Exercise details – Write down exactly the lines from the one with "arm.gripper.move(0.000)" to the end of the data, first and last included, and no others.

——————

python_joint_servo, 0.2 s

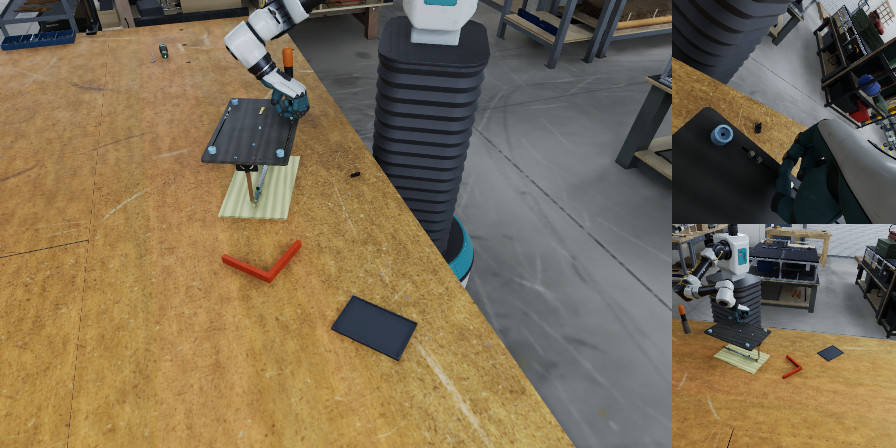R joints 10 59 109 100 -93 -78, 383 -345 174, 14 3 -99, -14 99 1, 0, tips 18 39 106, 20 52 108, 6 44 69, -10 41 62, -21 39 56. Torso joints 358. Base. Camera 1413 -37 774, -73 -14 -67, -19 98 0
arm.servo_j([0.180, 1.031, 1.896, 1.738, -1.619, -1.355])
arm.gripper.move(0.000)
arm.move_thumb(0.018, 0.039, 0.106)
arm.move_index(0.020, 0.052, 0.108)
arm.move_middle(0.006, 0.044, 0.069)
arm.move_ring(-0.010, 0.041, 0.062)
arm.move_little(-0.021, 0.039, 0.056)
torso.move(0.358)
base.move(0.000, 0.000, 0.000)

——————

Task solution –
arm.gripper.move(0.000)
arm.move_thumb(0.018, 0.039, 0.106)
arm.move_index(0.020, 0.052, 0.108)
arm.move_middle(0.006, 0.044, 0.069)
arm.move_ring(-0.010, 0.041, 0.062)
arm.move_little(-0.021, 0.039, 0.056)
torso.move(0.358)
base.move(0.000, 0.000, 0.000)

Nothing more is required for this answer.